With Sunday’s Gospel of Jesus in the wilderness, tempted by the Devil, the Church reveals the familiar topography of Lent. Even as I say it, I am aware that something within me begins to see the 40-day fast in terms of a confrontation. Jesus versus the Devil. Me versus the world, the flesh and the Devil. It’s going to be tough and I am mentally preparing myself for 40 days of strife.
Jesus’s confrontation in the wilderness is first, one of his own choosing. The evangelist is quite clear that Christ is led by the Spirit ‘‘to be tempted by the Devil”. Jesus is acquiescing freely to the will of his Father and although he goes in a flesh like ours, he is filled with the Spirit.
Put simply, though he is fully human, he does not think of humanity’s strength in the egotistical way we are all too often inclined to, as being highest and most efficient when it needs no other help. His flesh is the same as Adam’s but he does not understand that flesh as Adam did, as somehow inferior or subordinate. He accepts it humbly and joyfully as a capax Dei, a vessel for God to fill.
For us, therefore, it is to start Lent not with some interior sense that we will do our best against a much stronger foe, but more that through our baptismal consecration the Devil is actually coming to us. This is because of his desire to see if the image of God in us will yield to the temptation to be filled with earthly satisfactions.

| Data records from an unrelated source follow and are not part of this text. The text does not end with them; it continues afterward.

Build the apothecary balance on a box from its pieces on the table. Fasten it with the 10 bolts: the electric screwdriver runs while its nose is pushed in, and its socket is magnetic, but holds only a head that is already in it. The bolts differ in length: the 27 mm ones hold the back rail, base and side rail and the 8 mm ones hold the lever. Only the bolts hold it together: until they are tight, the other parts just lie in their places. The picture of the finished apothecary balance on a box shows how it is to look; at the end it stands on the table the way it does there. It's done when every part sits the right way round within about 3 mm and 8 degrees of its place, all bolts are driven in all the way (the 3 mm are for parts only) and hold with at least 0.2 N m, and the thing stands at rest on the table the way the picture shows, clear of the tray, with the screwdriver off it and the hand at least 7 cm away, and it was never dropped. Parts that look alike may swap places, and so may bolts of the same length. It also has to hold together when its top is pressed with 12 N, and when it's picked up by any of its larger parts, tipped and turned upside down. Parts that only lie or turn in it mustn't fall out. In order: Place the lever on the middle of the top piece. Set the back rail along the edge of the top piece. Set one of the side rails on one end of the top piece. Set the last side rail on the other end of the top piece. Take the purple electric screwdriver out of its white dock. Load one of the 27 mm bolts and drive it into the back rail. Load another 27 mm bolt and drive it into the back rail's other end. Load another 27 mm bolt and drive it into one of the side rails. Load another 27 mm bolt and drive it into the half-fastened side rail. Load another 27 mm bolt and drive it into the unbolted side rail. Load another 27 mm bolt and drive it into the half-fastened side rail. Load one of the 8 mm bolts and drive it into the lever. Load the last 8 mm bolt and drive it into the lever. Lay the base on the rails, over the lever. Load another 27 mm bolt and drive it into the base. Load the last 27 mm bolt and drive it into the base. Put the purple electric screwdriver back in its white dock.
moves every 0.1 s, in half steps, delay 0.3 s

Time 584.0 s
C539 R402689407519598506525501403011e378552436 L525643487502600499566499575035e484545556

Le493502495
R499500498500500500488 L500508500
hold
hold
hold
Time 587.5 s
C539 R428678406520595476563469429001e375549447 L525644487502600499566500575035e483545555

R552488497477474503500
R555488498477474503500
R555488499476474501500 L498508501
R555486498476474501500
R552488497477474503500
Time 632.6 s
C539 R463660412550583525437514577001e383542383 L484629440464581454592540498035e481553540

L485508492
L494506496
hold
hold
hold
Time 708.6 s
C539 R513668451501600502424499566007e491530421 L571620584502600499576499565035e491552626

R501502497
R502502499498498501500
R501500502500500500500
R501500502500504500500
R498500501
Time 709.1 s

The image of God in us is also Spirit-led. The Lenten fight is not a lonely test of strength between my power and that of the Devil. It is a combat in which the Lord allows me to be tempted – but only so that I should rely more heavily on him. I should understand that he has already conquered, already redeemed, and I can lay claim to his power precisely by courageously resisting the idea that I am going to be unhappy, lost and unfulfilled if I don’t get everything my appetites try to convince me are the priority.
Until I dare to live for someone other than myself, I will not discover the greater dignity to which I am called: as one who put on a new nature in baptism, not the earthly man, but the heavenly.
It is in this sense that I must imitate Jesus’s days in the Wilderness and take up the fight with and in Him, resisting temptations by having recourse to the word of God and to the bread that comes from heaven; and by identifying with those who have no power.
In their 40 years in the wilderness the Israelites were miraculously fed. They depended on God day by day for their sustenance. Natural hunger led to a radical dependence on the providence and action of God in every moment. This is the deeper, spiritual purpose of the Lenten fast. It is not to deny flesh for the sake of knowing that I have some kind of mastery over it; it is to cultivate in flesh the deeper hunger for salvation, for the bread that comes down from heaven which is Jesus, He who gives the bread which is His flesh, for the life of the world.